Camp Sunshine

Camp Sunshine by Ruth Francisco

Camp Sunshine begins with a submarine attacking an oil transport vessel in the Florida Keys during WWII.

The powers that be have decided that no camps exist that are adequate for much needed amphibious training. The site selected is near the submarine attack site. General Dahl assigned Col. Walter Southers to run the site. Officially, it is named Camp Gordon  Johnston; unofficially, Southers and his Post Executive Officer Occam Goodwin have dubbed it Camp Sunshine.

As Goodwin and Southers wait for their jeep to be hauled from the mud during a preliminary site visit to the camp, two soldiers run from the woods asking their superior officers to view what has been found. A family of squatters was murdered at a small shack hidden in the forest: a man, woman, and infant. In addition to each person being shot, the site had also been bombed, as if to obliterate the entire place from existence.

As Goodwin attempts to investigate, a flare is shot, signaling more practice bombing is to begin. Since the family wasn’t a white family, Southers and Georgia Senator Peppers insist upon a complete cover-up, against Goodwin’s objections.
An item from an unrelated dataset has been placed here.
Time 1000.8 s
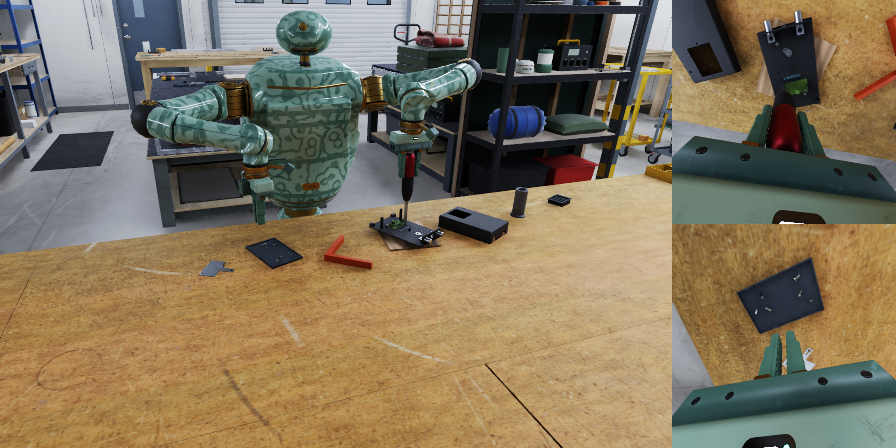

Once the camp is finished, Vivian, the postmaster’s daughter, moves 50 miles from her primary home in Capital City, to the newly created Camp Sunshine. In the city, she had a nice two story house; here, she lives in a shack on the beach so her father can run the post office. Fifty miles seemed such a short trip, but it was such a tremendously long journey for her entire family.

Camp Sunshine is an achingly beautiful portrait of a time held suspended by war in the 1940s. In an era when so much was changing in our own country, our men (some just children) were training and dying for the war. Others gave up their homes, their pots and pans, and so much more for the war.

Camp Sunshine is a look at a time many have either forgotten or have never known. It is poetically written by an author with a grace and style with words that is found only rarely.

This book has stayed with me for weeks. It has awakened a need in me to ask questions that should have been asked a decade ago. Ruth Francisco has the ability to awaken the urge within the reader to reconnect with others. This is a rare and wonderful gift and this book is a true work of art.